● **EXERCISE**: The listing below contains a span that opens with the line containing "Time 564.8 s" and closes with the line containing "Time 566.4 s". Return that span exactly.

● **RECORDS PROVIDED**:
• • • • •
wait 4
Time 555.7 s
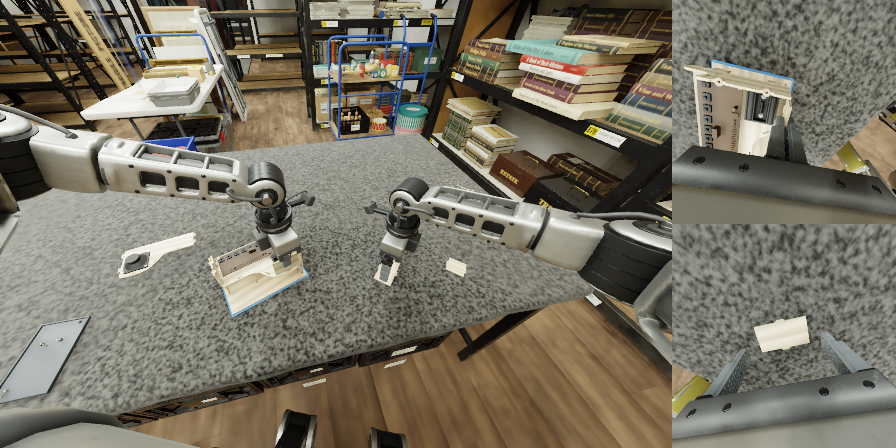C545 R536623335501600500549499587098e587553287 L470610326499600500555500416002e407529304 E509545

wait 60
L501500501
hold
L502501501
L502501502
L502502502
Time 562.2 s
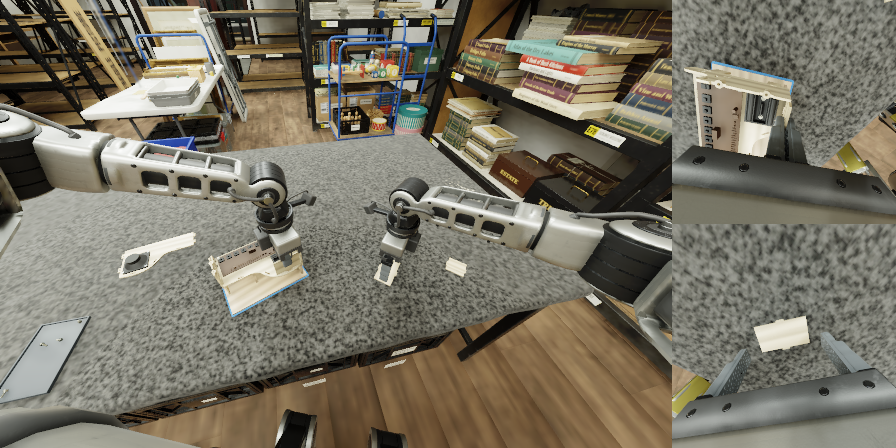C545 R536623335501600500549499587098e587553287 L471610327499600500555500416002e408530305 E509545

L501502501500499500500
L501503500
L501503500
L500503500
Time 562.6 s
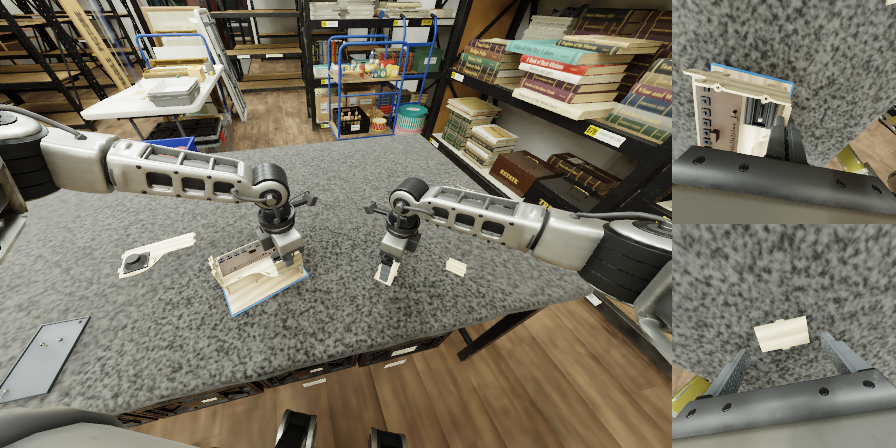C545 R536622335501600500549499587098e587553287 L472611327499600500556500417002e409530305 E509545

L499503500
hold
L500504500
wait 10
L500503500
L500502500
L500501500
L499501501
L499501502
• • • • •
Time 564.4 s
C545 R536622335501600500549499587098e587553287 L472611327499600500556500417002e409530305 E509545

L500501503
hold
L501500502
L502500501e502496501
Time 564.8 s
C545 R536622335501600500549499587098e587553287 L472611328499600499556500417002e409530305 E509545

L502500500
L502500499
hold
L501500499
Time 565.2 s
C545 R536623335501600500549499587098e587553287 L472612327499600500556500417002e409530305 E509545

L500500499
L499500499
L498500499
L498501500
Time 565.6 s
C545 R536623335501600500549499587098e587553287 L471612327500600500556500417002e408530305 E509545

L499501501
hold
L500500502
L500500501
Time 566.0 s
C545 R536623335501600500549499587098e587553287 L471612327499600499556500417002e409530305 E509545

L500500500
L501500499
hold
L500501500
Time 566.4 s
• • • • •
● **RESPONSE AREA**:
Time 564.8 s
C545 R536622335501600500549499587098e587553287 L472611328499600499556500417002e409530305 E509545

L502500500
L502500499
hold
L501500499
Time 565.2 s
C545 R536623335501600500549499587098e587553287 L472612327499600500556500417002e409530305 E509545

L500500499
L499500499
L498500499
L498501500
Time 565.6 s
C545 R536623335501600500549499587098e587553287 L471612327500600500556500417002e408530305 E509545

L499501501
hold
L500500502
L500500501
Time 566.0 s
C545 R536623335501600500549499587098e587553287 L471612327499600499556500417002e409530305 E509545

L500500500
L501500499
hold
L500501500
Time 566.4 s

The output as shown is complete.